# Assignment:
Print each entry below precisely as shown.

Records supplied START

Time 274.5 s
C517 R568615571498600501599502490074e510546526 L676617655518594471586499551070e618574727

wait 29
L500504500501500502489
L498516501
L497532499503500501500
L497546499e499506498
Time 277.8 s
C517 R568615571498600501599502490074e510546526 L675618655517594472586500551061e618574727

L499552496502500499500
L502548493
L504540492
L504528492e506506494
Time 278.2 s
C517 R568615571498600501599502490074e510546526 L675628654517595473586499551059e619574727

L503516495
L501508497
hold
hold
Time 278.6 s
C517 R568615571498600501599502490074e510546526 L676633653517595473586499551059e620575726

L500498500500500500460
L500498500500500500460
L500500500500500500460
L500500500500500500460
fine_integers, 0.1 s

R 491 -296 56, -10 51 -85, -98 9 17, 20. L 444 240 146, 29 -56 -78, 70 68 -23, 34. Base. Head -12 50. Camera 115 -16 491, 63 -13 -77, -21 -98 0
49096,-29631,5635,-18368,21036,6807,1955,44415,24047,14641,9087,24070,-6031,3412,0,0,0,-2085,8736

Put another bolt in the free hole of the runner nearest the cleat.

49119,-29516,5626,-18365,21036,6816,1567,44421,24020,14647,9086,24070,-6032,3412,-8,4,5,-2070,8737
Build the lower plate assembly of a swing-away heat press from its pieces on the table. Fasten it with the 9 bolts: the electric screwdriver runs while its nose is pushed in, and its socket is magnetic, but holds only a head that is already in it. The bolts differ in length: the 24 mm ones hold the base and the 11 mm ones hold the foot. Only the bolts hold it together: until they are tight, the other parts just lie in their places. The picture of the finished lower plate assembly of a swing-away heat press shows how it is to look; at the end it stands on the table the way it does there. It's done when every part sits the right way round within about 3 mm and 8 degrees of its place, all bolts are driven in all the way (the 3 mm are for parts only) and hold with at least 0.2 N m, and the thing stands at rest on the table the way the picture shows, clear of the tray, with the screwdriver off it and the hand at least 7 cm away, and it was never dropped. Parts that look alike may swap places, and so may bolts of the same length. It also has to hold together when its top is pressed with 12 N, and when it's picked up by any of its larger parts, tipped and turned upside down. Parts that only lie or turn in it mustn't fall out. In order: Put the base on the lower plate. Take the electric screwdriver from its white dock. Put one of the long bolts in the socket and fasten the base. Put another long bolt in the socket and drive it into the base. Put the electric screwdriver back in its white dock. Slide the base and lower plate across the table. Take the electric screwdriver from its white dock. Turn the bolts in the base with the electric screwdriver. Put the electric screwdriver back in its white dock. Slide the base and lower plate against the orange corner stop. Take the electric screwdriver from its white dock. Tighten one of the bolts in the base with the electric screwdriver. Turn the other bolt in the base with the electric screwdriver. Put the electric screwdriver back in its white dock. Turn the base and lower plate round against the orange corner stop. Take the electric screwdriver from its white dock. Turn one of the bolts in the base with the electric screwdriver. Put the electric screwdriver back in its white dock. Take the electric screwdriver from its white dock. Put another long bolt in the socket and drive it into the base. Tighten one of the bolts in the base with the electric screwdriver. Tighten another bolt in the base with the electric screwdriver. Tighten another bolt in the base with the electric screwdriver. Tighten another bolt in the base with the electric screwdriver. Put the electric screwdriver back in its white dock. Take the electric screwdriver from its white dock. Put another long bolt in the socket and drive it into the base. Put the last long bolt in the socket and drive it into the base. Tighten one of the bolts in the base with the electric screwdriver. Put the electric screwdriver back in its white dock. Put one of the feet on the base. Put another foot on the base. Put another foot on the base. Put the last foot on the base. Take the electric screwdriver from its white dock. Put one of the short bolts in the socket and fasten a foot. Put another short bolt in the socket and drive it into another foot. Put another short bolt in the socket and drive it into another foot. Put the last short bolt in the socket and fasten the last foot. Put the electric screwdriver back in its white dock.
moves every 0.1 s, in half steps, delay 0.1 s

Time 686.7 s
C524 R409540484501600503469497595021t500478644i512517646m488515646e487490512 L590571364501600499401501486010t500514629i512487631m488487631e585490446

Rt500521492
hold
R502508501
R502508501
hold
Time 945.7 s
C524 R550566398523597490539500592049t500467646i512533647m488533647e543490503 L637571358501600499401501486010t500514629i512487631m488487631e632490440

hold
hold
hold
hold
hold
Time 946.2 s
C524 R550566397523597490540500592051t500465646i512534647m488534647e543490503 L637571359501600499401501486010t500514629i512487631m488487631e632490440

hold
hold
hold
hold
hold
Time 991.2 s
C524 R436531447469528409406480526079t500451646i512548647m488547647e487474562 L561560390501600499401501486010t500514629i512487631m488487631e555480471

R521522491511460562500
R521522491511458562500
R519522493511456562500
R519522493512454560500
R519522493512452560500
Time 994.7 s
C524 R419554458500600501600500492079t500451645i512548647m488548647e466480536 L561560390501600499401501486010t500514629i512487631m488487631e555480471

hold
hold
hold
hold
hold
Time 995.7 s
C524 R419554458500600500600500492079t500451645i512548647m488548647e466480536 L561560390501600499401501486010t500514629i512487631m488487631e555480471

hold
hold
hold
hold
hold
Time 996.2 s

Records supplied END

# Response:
Time 274.5 s
C517 R568615571498600501599502490074e510546526 L676617655518594471586499551070e618574727

wait 29
L500504500501500502489
L498516501
L497532499503500501500
L497546499e499506498
Time 277.8 s
C517 R568615571498600501599502490074e510546526 L675618655517594472586500551061e618574727

L499552496502500499500
L502548493
L504540492
L504528492e506506494
Time 278.2 s
C517 R568615571498600501599502490074e510546526 L675628654517595473586499551059e619574727

L503516495
L501508497
hold
hold
Time 278.6 s
C517 R568615571498600501599502490074e510546526 L676633653517595473586499551059e620575726

L500498500500500500460
L500498500500500500460
L500500500500500500460
L500500500500500500460
fine_integers, 0.1 s

R 491 -296 56, -10 51 -85, -98 9 17, 20. L 444 240 146, 29 -56 -78, 70 68 -23, 34. Base. Head -12 50. Camera 115 -16 491, 63 -13 -77, -21 -98 0
49096,-29631,5635,-18368,21036,6807,1955,44415,24047,14641,9087,24070,-6031,3412,0,0,0,-2085,8736

Put another bolt in the free hole of the runner nearest the cleat.

49119,-29516,5626,-18365,21036,6816,1567,44421,24020,14647,9086,24070,-6032,3412,-8,4,5,-2070,8737
Build the lower plate assembly of a swing-away heat press from its pieces on the table. Fasten it with the 9 bolts: the electric screwdriver runs while its nose is pushed in, and its socket is magnetic, but holds only a head that is already in it. The bolts differ in length: the 24 mm ones hold the base and the 11 mm ones hold the foot. Only the bolts hold it together: until they are tight, the other parts just lie in their places. The picture of the finished lower plate assembly of a swing-away heat press shows how it is to look; at the end it stands on the table the way it does there. It's done when every part sits the right way round within about 3 mm and 8 degrees of its place, all bolts are driven in all the way (the 3 mm are for parts only) and hold with at least 0.2 N m, and the thing stands at rest on the table the way the picture shows, clear of the tray, with the screwdriver off it and the hand at least 7 cm away, and it was never dropped. Parts that look alike may swap places, and so may bolts of the same length. It also has to hold together when its top is pressed with 12 N, and when it's picked up by any of its larger parts, tipped and turned upside down. Parts that only lie or turn in it mustn't fall out. In order: Put the base on the lower plate. Take the electric screwdriver from its white dock. Put one of the long bolts in the socket and fasten the base. Put another long bolt in the socket and drive it into the base. Put the electric screwdriver back in its white dock. Slide the base and lower plate across the table. Take the electric screwdriver from its white dock. Turn the bolts in the base with the electric screwdriver. Put the electric screwdriver back in its white dock. Slide the base and lower plate against the orange corner stop. Take the electric screwdriver from its white dock. Tighten one of the bolts in the base with the electric screwdriver. Turn the other bolt in the base with the electric screwdriver. Put the electric screwdriver back in its white dock. Turn the base and lower plate round against the orange corner stop. Take the electric screwdriver from its white dock. Turn one of the bolts in the base with the electric screwdriver. Put the electric screwdriver back in its white dock. Take the electric screwdriver from its white dock. Put another long bolt in the socket and drive it into the base. Tighten one of the bolts in the base with the electric screwdriver. Tighten another bolt in the base with the electric screwdriver. Tighten another bolt in the base with the electric screwdriver. Tighten another bolt in the base with the electric screwdriver. Put the electric screwdriver back in its white dock. Take the electric screwdriver from its white dock. Put another long bolt in the socket and drive it into the base. Put the last long bolt in the socket and drive it into the base. Tighten one of the bolts in the base with the electric screwdriver. Put the electric screwdriver back in its white dock. Put one of the feet on the base. Put another foot on the base. Put another foot on the base. Put the last foot on the base. Take the electric screwdriver from its white dock. Put one of the short bolts in the socket and fasten a foot. Put another short bolt in the socket and drive it into another foot. Put another short bolt in the socket and drive it into another foot. Put the last short bolt in the socket and fasten the last foot. Put the electric screwdriver back in its white dock.
moves every 0.1 s, in half steps, delay 0.1 s

Time 686.7 s
C524 R409540484501600503469497595021t500478644i512517646m488515646e487490512 L590571364501600499401501486010t500514629i512487631m488487631e585490446

Rt500521492
hold
R502508501
R502508501
hold
Time 945.7 s
C524 R550566398523597490539500592049t500467646i512533647m488533647e543490503 L637571358501600499401501486010t500514629i512487631m488487631e632490440

hold
hold
hold
hold
hold
Time 946.2 s
C524 R550566397523597490540500592051t500465646i512534647m488534647e543490503 L637571359501600499401501486010t500514629i512487631m488487631e632490440

hold
hold
hold
hold
hold
Time 991.2 s
C524 R436531447469528409406480526079t500451646i512548647m488547647e487474562 L561560390501600499401501486010t500514629i512487631m488487631e555480471

R521522491511460562500
R521522491511458562500
R519522493511456562500
R519522493512454560500
R519522493512452560500
Time 994.7 s
C524 R419554458500600501600500492079t500451645i512548647m488548647e466480536 L561560390501600499401501486010t500514629i512487631m488487631e555480471

hold
hold
hold
hold
hold
Time 995.7 s
C524 R419554458500600500600500492079t500451645i512548647m488548647e466480536 L561560390501600499401501486010t500514629i512487631m488487631e555480471

hold
hold
hold
hold
hold
Time 996.2 s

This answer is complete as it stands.